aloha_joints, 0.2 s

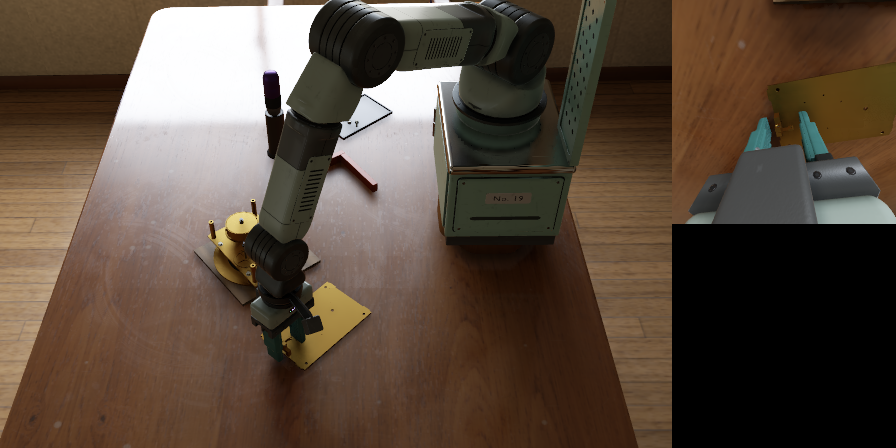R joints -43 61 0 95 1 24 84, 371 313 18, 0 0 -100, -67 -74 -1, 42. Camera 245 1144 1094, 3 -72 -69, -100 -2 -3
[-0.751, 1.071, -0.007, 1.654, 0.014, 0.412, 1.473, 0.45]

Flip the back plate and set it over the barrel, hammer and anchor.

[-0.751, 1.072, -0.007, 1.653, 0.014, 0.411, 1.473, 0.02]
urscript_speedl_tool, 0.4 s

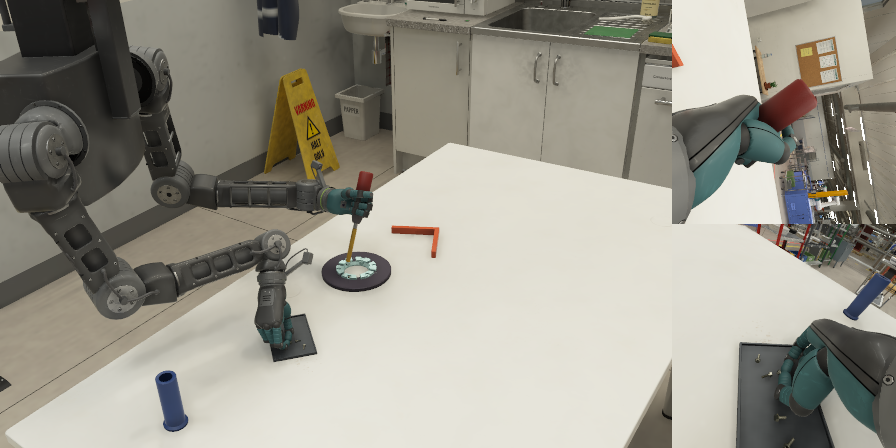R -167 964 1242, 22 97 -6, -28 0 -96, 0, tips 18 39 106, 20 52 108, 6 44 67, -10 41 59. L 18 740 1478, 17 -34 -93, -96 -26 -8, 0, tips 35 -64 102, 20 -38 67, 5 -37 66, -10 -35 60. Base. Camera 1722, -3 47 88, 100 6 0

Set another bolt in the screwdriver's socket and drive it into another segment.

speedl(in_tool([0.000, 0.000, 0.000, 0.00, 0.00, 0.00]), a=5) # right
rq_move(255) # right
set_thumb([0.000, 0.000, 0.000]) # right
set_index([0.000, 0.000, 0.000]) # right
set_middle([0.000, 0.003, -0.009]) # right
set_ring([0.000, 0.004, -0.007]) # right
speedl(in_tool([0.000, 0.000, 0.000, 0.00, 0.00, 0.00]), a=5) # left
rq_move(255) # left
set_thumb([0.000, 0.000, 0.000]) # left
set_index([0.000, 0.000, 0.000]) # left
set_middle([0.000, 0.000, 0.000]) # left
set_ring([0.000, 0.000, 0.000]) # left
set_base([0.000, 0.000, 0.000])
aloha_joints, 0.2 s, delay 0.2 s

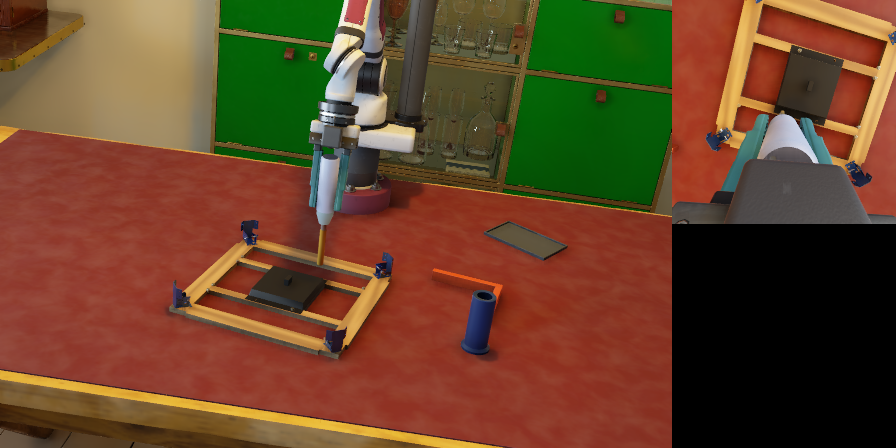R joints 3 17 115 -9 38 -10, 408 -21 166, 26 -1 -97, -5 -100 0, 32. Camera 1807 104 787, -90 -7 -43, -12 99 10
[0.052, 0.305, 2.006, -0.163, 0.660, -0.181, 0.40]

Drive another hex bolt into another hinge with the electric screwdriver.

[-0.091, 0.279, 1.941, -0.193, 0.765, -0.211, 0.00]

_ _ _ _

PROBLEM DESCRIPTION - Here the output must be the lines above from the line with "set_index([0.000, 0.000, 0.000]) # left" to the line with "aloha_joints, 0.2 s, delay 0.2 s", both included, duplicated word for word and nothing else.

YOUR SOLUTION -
set_index([0.000, 0.000, 0.000]) # left
set_middle([0.000, 0.000, 0.000]) # left
set_ring([0.000, 0.000, 0.000]) # left
set_base([0.000, 0.000, 0.000])
aloha_joints, 0.2 s, delay 0.2 s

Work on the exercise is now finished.